Above, we define map
and flat_map
with as few dependencies as possible, however there is only one subtle distinction in each implementation. Below, we represent each as a fold (using reduce
) allowing us to see the semantic difference more easily.
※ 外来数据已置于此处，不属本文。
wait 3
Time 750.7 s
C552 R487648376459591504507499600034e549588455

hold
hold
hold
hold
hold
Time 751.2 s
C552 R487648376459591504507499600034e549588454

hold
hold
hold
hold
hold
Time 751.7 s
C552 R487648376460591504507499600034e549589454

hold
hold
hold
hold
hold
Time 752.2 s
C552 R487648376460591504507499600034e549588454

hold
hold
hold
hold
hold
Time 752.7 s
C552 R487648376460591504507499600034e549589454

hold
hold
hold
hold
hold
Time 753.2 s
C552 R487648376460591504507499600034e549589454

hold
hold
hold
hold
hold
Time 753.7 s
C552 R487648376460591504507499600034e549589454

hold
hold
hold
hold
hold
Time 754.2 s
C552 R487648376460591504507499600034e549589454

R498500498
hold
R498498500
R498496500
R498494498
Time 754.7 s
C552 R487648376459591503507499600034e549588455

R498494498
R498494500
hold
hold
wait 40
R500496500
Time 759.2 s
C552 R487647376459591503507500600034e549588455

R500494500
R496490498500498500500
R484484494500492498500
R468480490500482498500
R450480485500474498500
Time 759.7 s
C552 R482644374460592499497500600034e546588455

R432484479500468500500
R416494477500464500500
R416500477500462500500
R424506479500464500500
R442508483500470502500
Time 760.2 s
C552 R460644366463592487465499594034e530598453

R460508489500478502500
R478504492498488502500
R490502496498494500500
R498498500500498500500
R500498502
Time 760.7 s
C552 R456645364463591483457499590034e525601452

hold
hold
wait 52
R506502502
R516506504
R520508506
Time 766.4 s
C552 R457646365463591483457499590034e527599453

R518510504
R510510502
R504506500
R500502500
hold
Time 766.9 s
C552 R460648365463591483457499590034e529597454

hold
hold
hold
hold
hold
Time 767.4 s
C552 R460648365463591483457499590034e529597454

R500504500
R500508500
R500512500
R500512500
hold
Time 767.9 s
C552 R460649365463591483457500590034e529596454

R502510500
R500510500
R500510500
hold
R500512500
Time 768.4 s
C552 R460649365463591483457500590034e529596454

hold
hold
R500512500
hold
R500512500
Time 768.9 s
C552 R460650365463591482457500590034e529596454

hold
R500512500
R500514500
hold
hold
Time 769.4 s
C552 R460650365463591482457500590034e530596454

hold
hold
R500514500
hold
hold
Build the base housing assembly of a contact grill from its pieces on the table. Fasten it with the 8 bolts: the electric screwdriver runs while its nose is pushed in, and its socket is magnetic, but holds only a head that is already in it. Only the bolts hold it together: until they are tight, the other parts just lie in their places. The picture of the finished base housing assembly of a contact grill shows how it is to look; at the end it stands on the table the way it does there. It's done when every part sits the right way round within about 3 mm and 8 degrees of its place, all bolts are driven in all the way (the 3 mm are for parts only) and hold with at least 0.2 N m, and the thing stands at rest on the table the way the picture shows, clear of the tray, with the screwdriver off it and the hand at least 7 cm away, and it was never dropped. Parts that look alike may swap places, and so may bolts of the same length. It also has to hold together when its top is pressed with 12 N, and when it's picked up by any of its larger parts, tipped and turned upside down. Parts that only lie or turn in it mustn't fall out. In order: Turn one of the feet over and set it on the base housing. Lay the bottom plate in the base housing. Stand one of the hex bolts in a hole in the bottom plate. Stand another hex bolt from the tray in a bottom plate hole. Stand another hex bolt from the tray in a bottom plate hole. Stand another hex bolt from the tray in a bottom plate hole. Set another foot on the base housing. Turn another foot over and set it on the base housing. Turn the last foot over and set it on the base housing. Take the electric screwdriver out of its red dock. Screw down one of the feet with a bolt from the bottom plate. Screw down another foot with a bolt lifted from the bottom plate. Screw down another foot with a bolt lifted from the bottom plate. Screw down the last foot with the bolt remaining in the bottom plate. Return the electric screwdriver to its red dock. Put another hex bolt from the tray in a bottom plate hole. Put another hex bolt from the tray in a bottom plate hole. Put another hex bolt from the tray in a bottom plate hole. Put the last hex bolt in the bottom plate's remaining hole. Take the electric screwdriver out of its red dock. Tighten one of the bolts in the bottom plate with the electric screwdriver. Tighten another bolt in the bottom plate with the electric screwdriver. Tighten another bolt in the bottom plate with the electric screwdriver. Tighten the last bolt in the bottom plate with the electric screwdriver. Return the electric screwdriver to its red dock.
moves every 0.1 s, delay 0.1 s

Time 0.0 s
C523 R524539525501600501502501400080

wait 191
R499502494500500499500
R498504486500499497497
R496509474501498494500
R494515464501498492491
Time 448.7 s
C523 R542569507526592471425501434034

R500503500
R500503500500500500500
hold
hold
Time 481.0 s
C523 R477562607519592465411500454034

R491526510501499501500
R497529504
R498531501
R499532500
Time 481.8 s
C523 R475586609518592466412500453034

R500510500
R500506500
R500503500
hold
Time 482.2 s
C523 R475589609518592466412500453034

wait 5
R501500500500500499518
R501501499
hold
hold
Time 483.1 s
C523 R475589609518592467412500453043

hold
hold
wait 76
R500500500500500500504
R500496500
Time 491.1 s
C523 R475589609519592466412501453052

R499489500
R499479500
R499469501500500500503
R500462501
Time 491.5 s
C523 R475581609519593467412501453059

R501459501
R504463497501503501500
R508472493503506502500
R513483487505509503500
Also note Python includes its own version of map
and reduce
(in functools
) that differ slightly from the versions provided here.
def concat (xs, ys):
return xs + ys
def append (xs, x):
return xs + [ x ]
def reduce (f, init, lst):
if not lst:
return init
else:
first, *rest = lst
return reduce (f, f (init, first), rest)
def map_reduce (m, r):
return lambda acc, x: r (acc, m (x))
def map (f, lst):
return reduce (map_reduce (f, append), [], lst)
def flat_map (f, lst):
return reduce (map_reduce (f, concat), [], lst)
def product (*iters):
# this stays the same
这篇关于确定在不使用"itertools.product"的情况下掷硬币的所有组合.的文章就介绍到这了,希望我们推荐的答案对大家有所帮助,也希望大家多多支持!